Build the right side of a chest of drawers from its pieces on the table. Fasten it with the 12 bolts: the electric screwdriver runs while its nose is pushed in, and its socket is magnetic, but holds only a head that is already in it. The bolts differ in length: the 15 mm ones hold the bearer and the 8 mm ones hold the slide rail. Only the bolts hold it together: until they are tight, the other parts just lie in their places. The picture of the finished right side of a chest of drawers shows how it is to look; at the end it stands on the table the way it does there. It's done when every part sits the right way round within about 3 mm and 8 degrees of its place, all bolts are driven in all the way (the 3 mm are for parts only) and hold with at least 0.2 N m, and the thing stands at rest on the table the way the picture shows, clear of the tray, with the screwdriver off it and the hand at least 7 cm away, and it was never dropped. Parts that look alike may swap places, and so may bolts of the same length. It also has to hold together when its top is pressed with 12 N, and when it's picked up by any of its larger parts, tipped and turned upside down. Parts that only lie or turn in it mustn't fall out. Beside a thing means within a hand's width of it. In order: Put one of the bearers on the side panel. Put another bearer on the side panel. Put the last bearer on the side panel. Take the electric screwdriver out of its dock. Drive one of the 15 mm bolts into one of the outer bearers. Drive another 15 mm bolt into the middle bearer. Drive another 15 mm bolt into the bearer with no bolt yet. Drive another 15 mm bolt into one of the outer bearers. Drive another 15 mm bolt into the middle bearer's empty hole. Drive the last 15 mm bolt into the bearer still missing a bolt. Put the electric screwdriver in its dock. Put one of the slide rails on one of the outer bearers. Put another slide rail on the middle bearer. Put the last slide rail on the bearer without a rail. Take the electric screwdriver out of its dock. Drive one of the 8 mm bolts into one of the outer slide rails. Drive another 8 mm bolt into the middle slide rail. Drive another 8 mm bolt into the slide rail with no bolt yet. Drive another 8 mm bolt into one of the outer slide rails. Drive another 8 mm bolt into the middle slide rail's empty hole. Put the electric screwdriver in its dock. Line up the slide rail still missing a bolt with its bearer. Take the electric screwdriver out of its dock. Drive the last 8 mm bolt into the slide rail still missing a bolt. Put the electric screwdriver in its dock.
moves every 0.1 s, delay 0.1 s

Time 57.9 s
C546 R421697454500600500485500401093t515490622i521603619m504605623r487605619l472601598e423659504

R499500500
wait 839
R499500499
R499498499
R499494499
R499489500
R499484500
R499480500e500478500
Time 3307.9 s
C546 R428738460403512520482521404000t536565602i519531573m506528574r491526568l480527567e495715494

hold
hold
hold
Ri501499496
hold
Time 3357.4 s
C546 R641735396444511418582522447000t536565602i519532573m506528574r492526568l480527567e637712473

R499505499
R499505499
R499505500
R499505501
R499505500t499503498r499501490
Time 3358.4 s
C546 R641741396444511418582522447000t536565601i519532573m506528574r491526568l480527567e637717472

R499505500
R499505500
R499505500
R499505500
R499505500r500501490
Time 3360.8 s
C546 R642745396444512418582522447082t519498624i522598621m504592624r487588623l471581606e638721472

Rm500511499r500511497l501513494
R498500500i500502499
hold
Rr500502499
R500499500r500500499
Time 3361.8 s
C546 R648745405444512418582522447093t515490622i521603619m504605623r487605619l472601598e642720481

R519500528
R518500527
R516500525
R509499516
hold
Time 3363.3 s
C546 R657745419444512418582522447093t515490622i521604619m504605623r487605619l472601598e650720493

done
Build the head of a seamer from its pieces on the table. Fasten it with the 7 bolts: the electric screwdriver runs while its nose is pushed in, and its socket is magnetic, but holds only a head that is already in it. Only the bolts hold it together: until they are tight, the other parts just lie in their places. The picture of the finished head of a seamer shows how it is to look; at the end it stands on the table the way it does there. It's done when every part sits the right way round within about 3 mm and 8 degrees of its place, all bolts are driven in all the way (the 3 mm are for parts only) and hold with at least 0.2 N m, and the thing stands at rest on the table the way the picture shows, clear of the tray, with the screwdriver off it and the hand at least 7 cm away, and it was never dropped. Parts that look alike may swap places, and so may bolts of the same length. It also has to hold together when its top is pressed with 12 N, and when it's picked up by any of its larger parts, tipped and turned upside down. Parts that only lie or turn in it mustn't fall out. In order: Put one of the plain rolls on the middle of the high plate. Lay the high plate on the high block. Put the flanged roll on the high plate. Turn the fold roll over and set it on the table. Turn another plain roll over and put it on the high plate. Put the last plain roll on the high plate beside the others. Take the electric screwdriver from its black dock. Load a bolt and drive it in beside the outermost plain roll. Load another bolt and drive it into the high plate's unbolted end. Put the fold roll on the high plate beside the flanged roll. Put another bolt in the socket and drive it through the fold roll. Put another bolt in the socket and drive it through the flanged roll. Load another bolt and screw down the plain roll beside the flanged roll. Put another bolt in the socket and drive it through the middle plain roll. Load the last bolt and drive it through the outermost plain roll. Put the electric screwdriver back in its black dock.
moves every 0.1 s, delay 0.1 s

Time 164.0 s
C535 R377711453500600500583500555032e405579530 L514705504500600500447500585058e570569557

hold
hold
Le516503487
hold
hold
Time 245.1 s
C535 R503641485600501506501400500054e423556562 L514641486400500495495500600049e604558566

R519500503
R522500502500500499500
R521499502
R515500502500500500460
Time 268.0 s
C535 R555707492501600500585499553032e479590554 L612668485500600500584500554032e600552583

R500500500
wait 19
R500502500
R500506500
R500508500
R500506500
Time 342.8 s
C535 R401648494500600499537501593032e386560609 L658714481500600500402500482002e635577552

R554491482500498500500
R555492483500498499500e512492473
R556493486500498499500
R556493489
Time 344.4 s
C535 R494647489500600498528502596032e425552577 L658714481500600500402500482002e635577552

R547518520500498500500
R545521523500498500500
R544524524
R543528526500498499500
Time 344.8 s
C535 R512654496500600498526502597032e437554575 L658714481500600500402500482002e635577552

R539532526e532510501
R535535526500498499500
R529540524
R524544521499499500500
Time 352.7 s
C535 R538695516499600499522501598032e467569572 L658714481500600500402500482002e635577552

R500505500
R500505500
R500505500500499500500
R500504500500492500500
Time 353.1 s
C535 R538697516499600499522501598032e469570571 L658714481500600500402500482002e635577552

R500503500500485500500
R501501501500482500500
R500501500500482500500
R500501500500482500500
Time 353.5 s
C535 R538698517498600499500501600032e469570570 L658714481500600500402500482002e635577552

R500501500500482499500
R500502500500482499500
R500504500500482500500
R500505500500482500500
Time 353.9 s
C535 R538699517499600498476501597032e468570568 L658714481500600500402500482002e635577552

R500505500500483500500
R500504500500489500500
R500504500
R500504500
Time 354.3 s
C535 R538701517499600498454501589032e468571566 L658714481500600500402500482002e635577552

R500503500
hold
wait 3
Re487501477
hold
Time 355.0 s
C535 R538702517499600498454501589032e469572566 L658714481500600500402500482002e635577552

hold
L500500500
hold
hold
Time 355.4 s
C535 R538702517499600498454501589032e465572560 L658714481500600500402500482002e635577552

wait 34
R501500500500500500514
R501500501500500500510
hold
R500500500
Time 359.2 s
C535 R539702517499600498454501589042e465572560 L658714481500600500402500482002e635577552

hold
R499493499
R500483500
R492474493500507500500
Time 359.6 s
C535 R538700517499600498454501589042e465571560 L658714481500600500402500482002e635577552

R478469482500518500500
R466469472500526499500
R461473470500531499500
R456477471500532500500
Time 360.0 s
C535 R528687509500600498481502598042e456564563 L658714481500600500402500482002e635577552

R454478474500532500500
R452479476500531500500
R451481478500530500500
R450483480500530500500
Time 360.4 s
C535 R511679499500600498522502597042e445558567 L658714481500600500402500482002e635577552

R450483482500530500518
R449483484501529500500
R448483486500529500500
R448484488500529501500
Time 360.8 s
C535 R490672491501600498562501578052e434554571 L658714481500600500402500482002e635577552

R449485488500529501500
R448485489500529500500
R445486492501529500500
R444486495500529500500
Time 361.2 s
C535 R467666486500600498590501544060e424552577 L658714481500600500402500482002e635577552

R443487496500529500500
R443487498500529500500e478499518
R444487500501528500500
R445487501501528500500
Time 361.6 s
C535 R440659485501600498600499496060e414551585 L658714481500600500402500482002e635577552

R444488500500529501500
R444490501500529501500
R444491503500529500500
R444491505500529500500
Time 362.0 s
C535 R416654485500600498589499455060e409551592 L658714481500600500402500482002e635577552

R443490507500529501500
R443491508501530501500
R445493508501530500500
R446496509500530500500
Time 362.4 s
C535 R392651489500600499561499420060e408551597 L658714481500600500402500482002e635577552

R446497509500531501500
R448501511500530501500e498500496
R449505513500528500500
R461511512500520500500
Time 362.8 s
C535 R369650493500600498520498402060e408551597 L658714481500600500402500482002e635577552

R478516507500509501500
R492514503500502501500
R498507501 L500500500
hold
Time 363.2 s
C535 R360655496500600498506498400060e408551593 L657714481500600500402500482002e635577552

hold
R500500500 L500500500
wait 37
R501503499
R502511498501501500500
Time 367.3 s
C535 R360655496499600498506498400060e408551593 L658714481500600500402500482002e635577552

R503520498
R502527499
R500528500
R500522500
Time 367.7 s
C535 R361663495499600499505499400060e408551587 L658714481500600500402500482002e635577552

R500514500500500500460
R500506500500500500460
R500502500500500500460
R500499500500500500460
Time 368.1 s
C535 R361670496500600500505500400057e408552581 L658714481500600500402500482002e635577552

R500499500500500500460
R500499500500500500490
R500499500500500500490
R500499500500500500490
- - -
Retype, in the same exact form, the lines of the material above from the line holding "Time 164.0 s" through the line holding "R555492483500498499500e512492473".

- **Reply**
Time 164.0 s
C535 R377711453500600500583500555032e405579530 L514705504500600500447500585058e570569557

hold
hold
Le516503487
hold
hold
Time 245.1 s
C535 R503641485600501506501400500054e423556562 L514641486400500495495500600049e604558566

R519500503
R522500502500500499500
R521499502
R515500502500500500460
Time 268.0 s
C535 R555707492501600500585499553032e479590554 L612668485500600500584500554032e600552583

R500500500
wait 19
R500502500
R500506500
R500508500
R500506500
Time 342.8 s
C535 R401648494500600499537501593032e386560609 L658714481500600500402500482002e635577552

R554491482500498500500
R555492483500498499500e512492473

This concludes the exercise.